Banen van werknemers, relatief
Het gemiddeld aantal banen in december van werknemers in dienst van bedrijven en instellingen, als percentage van het totaal aantal banen.
A Landbouw, bosbouw en visserij
Deze sectie omvat:
- de exploitatie van natuurlijke plantaardige en dierlijke hulpbronnen:
w.o. de akkerbouw, veeteelt en de productie van overige planten en dieren op een agrarisch bedrijf of in het natuurlijke leefgebied;
w.o. bosbouw, houtteelt en jacht;
w.o. specifieke loondiensten met betrekking tot het productieproces landbouw,
jacht en bosbouw worden eveneens in deze sectie ingedeeld;
w.o. visserij: de vangst of het kweken van vis, schaaldieren en weekdieren.
B-F Nijverheid en energie
Deze categorie is een samentelling van categorieën:
B Winning van delfstoffen
C Industrie
D Productie en distributie van en handel in elektriciteit, aardgas, stoom en gekoelde lucht
E Winning en distributie van water; afval- en afvalwaterbeheer en sanering
F Bouwnijverheid
G-N Commerciële dienstverlening
Deze categorie is een samentelling van categorieën:
G Groot- en detailhandel; reparatie van auto's
H Vervoer en opslag
I Logies-, maaltijd- en drankverstrekking
J Informatie en communicatie
K Financiële instellingen
L Verhuur van en handel in onroerend goed
M Advisering, onderzoek en overige specialistische zakelijke dienstverlening
N Verhuur van roerende goederen en overige zakelijke dienstverlening
O-U Niet-commerciële dienstverlening
Deze categorie is een samentelling van categorieën:
O Openbaar bestuur, overheidsdiensten en verplichte sociale verzekeringen
P Onderwijs
Q Gezondheids- en welzijnszorg
R Cultuur, sport en recreatie
S Overige dienstverlening
De categorieën T en U zitten niet in de populatie.
Inkomen en vermogen
Inkomen en vermogen van huishoudens.
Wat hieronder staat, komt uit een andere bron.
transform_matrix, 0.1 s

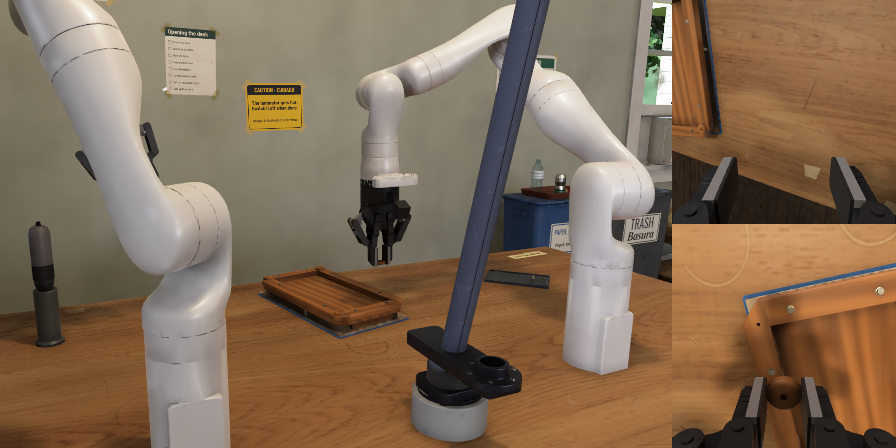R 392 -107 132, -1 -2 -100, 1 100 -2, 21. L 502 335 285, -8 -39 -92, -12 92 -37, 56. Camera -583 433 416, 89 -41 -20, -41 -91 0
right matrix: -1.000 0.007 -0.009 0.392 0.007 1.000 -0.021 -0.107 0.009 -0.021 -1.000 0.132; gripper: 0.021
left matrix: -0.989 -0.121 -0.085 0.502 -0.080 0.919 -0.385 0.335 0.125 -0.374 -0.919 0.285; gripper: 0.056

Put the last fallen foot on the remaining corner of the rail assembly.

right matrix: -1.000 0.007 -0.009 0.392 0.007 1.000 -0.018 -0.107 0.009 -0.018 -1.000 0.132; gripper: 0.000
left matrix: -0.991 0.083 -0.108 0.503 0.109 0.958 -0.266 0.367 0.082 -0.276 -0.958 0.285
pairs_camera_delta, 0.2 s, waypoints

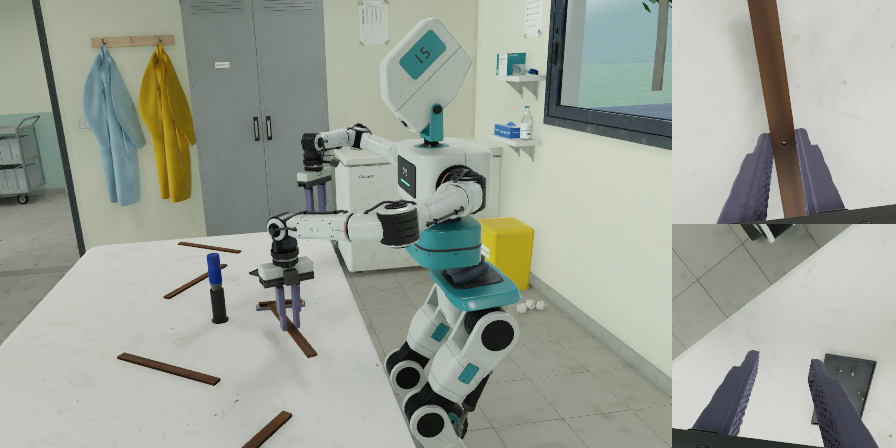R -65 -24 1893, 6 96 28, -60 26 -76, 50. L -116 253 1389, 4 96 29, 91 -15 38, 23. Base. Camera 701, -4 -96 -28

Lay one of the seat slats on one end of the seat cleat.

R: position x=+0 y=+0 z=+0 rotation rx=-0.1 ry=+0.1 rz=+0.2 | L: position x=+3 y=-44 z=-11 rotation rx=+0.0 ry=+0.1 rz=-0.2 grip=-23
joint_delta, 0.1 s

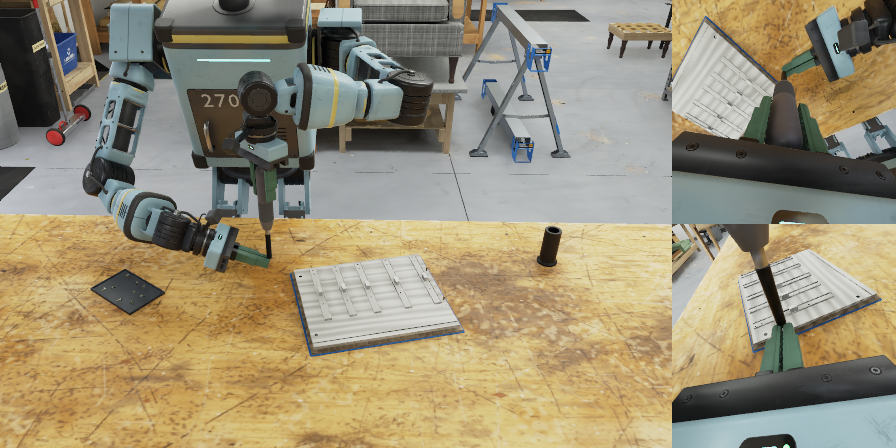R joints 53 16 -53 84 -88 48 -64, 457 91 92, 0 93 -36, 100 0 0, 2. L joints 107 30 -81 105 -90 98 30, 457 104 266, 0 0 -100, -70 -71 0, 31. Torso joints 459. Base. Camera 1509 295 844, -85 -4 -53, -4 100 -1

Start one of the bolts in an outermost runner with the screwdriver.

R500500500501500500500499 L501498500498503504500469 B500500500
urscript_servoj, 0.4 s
De populatie bestaat uit alle particuliere huishoudens met bekend inkomen, waarbij studentenhuishoudens in deze tabel worden uitgesloten. Peildatum voor de populatie is 1 januari van het verslagjaar.
Particuliere huishoudens excl. studenten
Eén of meer personen die samen een woonruimte bewonen en zichzelf, dus niet-bedrijfsmatig, voorzien in de dagelijkse levensbehoeften (exclusief studentenhuishoudens).
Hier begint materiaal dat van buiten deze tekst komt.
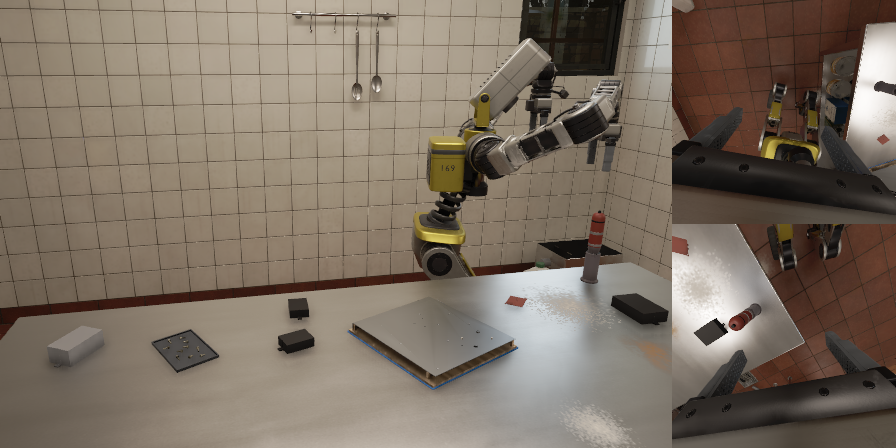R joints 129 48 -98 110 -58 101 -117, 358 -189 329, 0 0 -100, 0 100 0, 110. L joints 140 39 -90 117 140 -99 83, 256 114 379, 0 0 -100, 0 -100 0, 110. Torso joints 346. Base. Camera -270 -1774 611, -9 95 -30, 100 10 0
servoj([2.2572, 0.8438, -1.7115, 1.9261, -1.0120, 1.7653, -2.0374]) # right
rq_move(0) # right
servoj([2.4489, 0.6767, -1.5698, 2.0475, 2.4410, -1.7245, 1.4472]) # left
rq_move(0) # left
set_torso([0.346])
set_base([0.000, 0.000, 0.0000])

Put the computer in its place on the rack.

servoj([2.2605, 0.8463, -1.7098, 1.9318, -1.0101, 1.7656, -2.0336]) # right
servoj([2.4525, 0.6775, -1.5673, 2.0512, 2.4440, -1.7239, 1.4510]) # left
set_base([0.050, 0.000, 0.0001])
Inkomen van particuliere huishoudens
Besteedbaar inkomen van particuliere huishoudens (exclusief studentenhuishoudens).

Besteedbaar inkomen: het bruto-inkomen verminderd met betaalde inkomensoverdrachten, premies inkomensverzekeringen, premies ziektekostenverzekeringen en belastingen op inkomen en vermogen. Betaalde inkomensoverdrachten bestaan uit overdrachten tussen huishoudens zoals alimentatie betaald aan de ex-echtgeno(o)t(e). Premies inkomensverzekeringen betreffen premies betaald voor sociale verzekeringen, volksverzekeringen en particuliere verzekeringen in verband met werkloosheid, ziekte en arbeidsongeschiktheid en ouderdom en nabestaanden.
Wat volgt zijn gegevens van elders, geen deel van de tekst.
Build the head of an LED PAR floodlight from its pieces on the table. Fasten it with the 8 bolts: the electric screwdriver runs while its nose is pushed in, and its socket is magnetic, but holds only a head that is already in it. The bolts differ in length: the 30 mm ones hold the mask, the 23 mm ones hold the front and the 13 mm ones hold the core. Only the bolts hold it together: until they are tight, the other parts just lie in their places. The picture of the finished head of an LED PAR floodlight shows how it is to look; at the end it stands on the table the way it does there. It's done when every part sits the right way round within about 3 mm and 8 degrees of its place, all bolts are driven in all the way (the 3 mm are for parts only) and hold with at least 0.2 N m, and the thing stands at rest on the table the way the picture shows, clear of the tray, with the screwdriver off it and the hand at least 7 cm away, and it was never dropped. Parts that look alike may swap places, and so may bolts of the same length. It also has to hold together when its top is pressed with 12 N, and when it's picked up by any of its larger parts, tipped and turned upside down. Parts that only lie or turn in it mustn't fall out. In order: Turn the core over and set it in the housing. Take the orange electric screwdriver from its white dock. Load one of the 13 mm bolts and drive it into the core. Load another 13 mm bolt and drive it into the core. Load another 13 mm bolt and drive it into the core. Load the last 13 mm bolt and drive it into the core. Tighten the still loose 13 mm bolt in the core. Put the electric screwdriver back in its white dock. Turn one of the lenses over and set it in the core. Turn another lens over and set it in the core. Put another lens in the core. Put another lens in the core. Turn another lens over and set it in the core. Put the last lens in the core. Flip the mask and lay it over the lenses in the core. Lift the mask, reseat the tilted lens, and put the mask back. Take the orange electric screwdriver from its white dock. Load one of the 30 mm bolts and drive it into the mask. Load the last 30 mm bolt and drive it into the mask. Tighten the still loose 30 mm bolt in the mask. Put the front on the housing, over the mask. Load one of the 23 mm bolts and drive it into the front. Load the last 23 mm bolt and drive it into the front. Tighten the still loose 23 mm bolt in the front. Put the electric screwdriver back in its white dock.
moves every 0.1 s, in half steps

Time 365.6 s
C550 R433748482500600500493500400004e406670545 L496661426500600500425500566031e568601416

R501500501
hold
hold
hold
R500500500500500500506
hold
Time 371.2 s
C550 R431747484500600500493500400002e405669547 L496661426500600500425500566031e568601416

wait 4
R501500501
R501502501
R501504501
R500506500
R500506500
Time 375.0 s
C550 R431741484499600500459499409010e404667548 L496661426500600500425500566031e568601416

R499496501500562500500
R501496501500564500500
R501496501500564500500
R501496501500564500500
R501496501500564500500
Gemiddeld besteedbaar inkomen
Gemiddeld besteedbaar inkomen van particuliere huishoudens (exclusief studentenhuishoudens).

Het besteedbaar inkomen bestaat uit het bruto-inkomen verminderd met betaalde inkomensoverdrachten, premies inkomensverzekeringen, premies ziektekostenverzekeringen en belastingen op inkomen en vermogen.
Particuliere huishoudens excl. studenten
Eén of meer personen die samen een woonruimte bewonen en zichzelf, dus niet-bedrijfsmatig, voorzien in de dagelijkse levensbehoeften (exclusief studentenhuishoudens).